China has arrested nearly 13,000 people it describes as terrorists and has broken up hundreds of “terrorist gangs” in Xinjiang since 2014, the government said in a report issued yesterday to counter criticism of internment camps and other oppressive security in the traditionally Islamic region.
The lengthy report said that the Chinese government’s efforts have curbed religious extremism, but gave little evidence of what crimes had occurred.
The far northwestern region is closed to outsiders, but former residents and activists abroad say mere expressions of Muslim identity are punished.
Photo: AP
Criticism has grown over China’s internment of an estimated 1 million Uighurs and members of other predominantly Muslim ethnic groups. China describes the camps as vocational training centers and says participation is voluntary.
Former detainees say they were held in abusive conditions, forced to renounce Islam and swear allegiance to the Chinese Communist Party.
The camps sprang up over the past two years at extraordinary speed and on a massive scale, as monitored by satellite imagery. China maintains a massive security presence in Xinjiang and efforts to independently verify claims by Uighur activists are routinely blocked.

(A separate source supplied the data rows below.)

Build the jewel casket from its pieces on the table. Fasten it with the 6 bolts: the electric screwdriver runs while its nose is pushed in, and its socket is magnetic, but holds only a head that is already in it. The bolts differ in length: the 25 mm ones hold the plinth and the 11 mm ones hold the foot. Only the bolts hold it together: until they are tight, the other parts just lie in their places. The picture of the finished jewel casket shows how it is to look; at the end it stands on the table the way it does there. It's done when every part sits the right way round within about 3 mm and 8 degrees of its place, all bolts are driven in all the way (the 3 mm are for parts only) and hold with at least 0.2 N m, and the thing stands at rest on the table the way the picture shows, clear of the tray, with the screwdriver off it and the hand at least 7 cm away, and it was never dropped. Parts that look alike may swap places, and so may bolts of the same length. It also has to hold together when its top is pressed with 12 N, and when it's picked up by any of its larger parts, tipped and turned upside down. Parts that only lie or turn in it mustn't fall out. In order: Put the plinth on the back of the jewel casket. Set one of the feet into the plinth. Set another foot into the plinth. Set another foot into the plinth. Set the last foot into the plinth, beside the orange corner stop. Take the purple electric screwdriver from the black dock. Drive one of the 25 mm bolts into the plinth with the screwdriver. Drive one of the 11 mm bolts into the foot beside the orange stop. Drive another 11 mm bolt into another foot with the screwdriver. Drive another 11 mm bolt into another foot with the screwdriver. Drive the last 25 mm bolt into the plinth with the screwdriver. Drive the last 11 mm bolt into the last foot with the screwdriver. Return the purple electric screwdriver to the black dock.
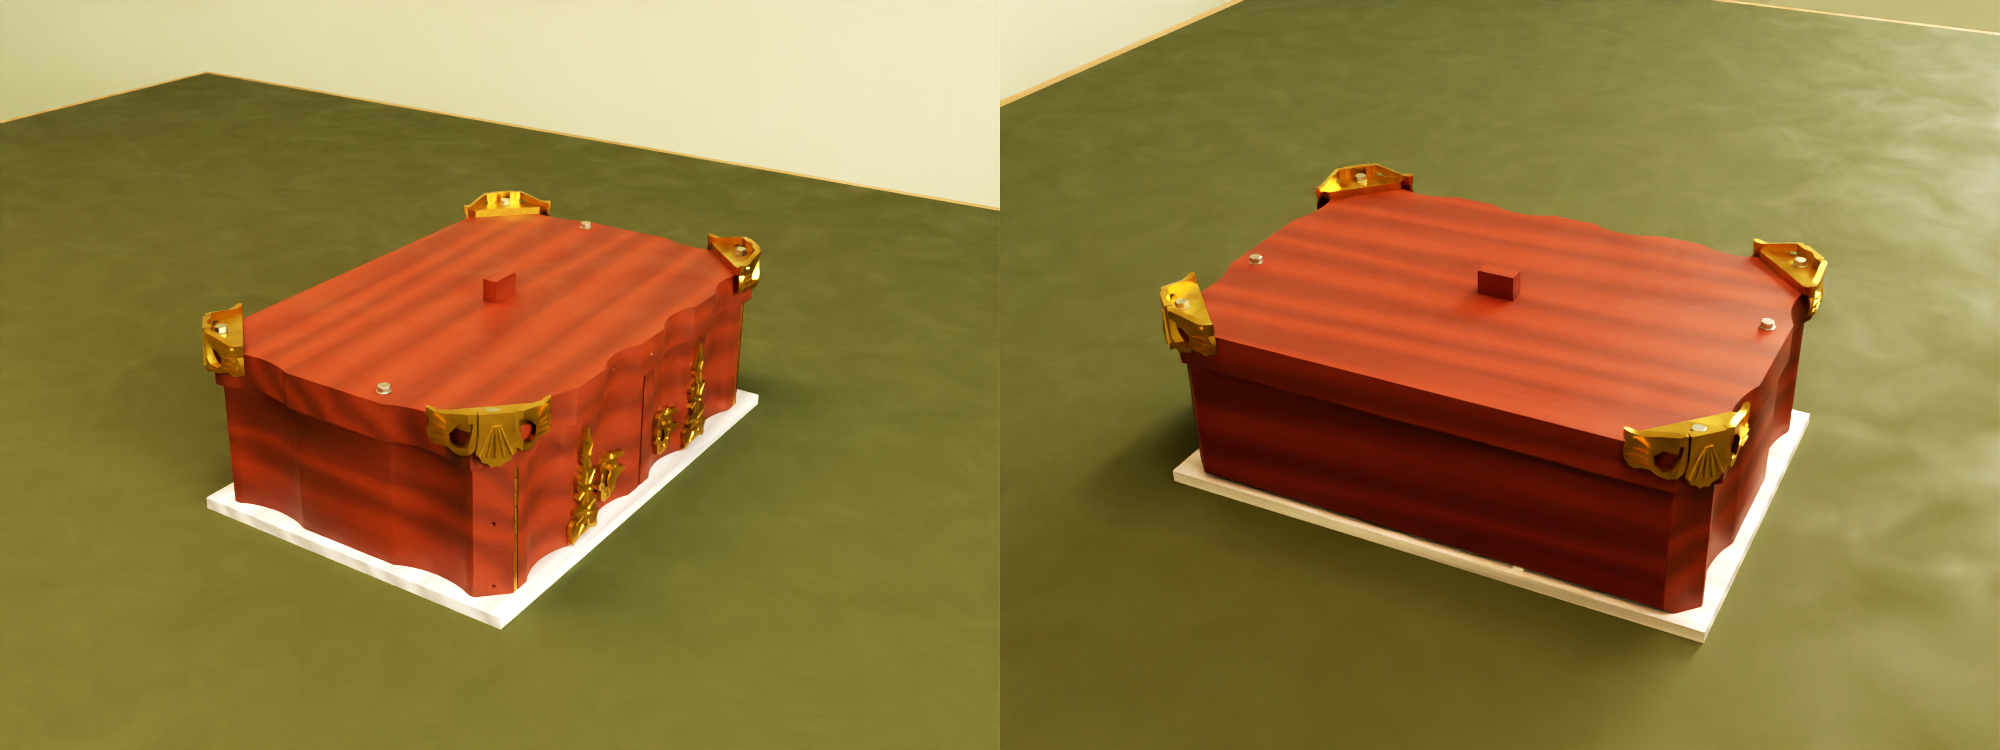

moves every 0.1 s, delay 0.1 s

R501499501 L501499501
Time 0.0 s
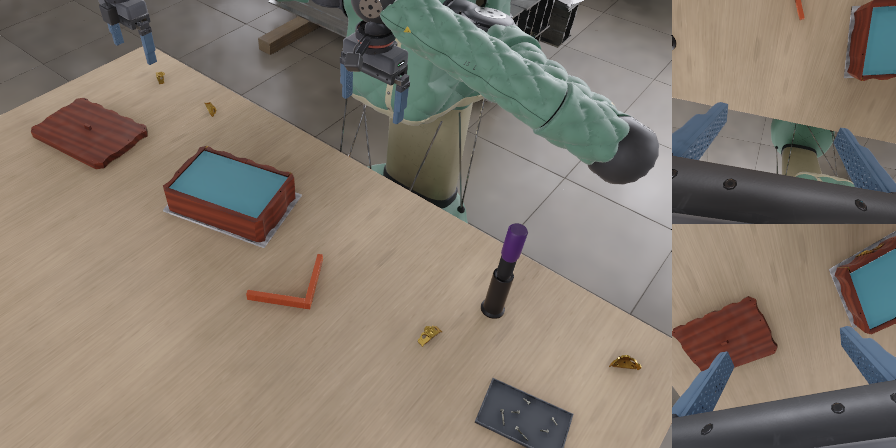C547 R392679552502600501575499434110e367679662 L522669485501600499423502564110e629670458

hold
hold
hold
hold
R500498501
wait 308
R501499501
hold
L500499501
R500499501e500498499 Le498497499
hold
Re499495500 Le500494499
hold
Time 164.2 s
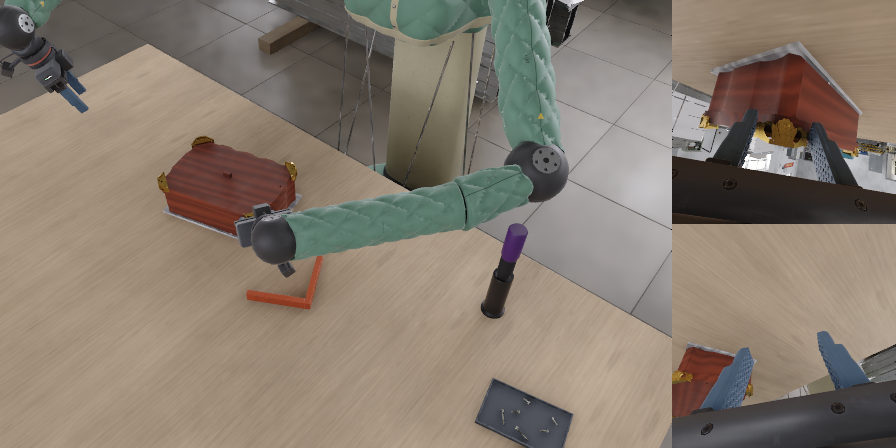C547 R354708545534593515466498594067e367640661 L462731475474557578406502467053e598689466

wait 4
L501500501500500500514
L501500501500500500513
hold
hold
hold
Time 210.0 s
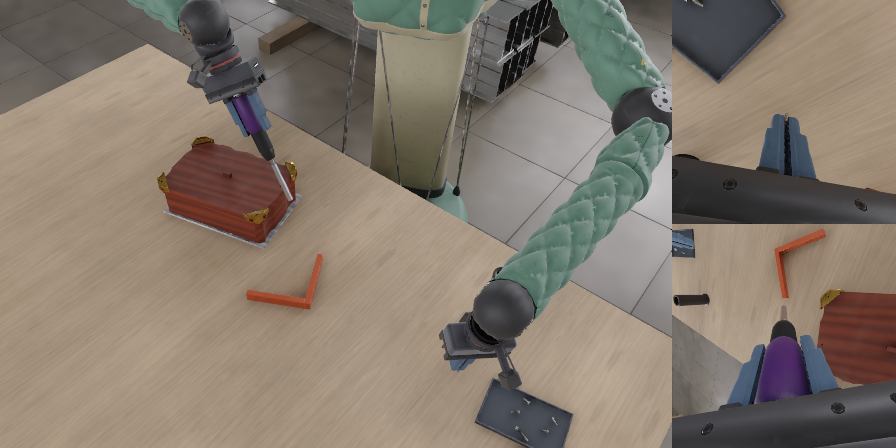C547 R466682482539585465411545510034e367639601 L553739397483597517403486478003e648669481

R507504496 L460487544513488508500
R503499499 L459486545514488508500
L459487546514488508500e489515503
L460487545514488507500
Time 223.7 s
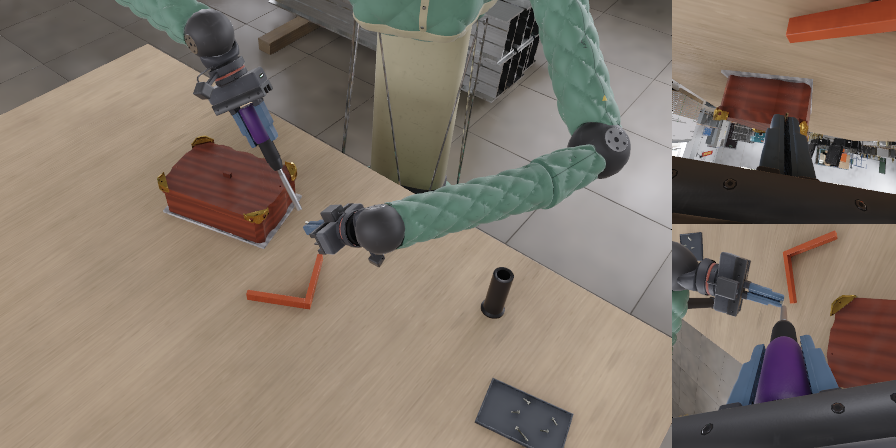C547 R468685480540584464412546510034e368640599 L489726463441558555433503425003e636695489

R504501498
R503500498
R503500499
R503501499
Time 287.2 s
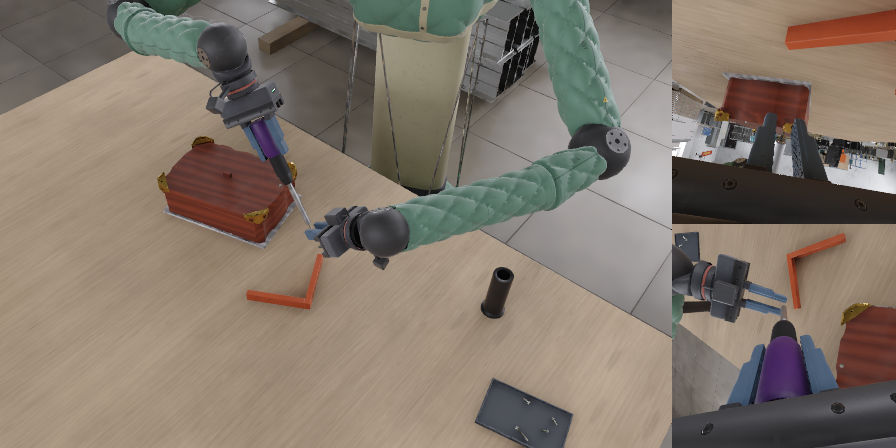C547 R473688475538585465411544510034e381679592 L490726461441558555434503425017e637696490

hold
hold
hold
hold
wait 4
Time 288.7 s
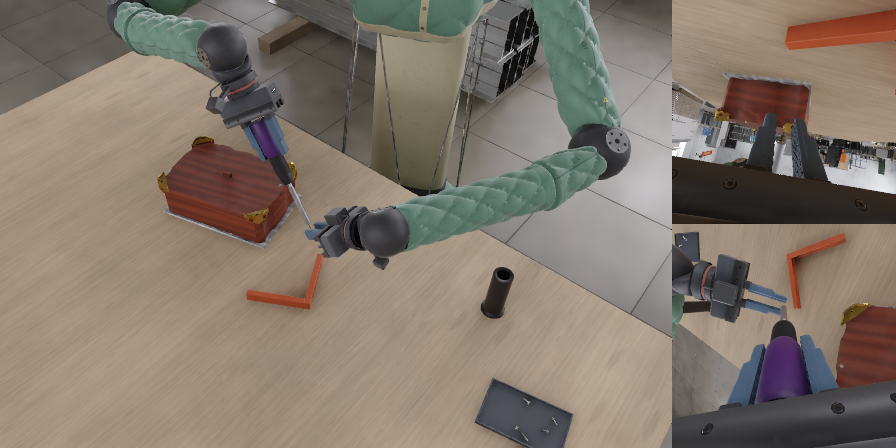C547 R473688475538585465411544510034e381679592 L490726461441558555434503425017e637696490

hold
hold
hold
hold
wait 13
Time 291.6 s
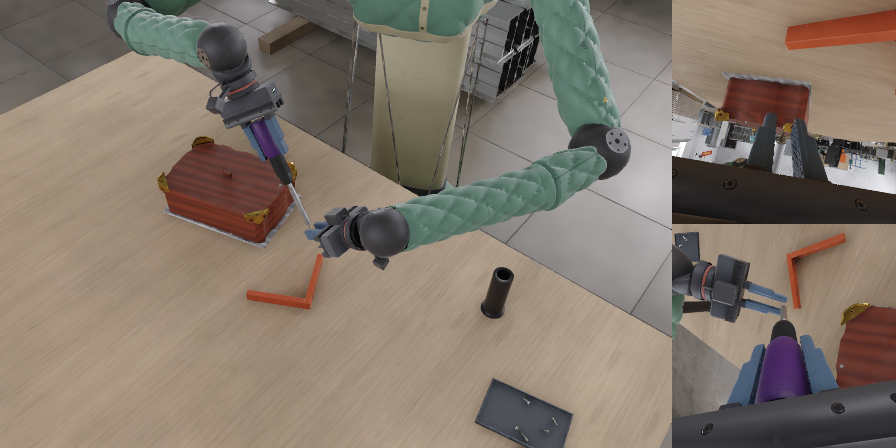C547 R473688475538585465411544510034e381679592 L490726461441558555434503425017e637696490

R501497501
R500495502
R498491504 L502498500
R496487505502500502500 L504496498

The new report said that “law-based deradicalization” in Xinjiang has curbed the rise and spread of religious extremism.
It said that 1,588 terrorist gangs have been crushed and 12,995 terrorists seized since 2014.
Over that time, 2,052 explosive devices were seized and more than 30,000 people were punished for taking part in almost 5,000 “illegal religious activities,” it said.
It said 345,229 copies of “illegal religious publicity materials” were also seized.
The report sought to underplay Islam’s role in the region’s historical makeup, saying that while it “cannot be denied that Xinjiang received the influence of Islamic culture,” that did not change the “objective fact” that Xinjiang’s culture is a facet of Chinese culture.
“Islam is not the natural faith of the Uighurs and other ethnicities, nor is it their only faith,” it said.
The report shows the “vague and broad definition of ‘terrorism’ and ‘extremism’ by the Chinese government,” said Patrick Poon (潘嘉偉), a China researcher for Amnesty International.
“It’s exactly because of the Chinese government’s arbitrary and vague definition of these terms that leads to mass arbitrary detention of many ordinary people in Xinjiang,” Poon said.
World Uyghur Congress spokesman Dilxat Raxit said that China was using the specter of terrorism in an attempt to undermine sympathy for the Uighur cause.
“The purpose of issuing this report is to seek support for their extreme policies and the trampling of human rights,” Raxit said.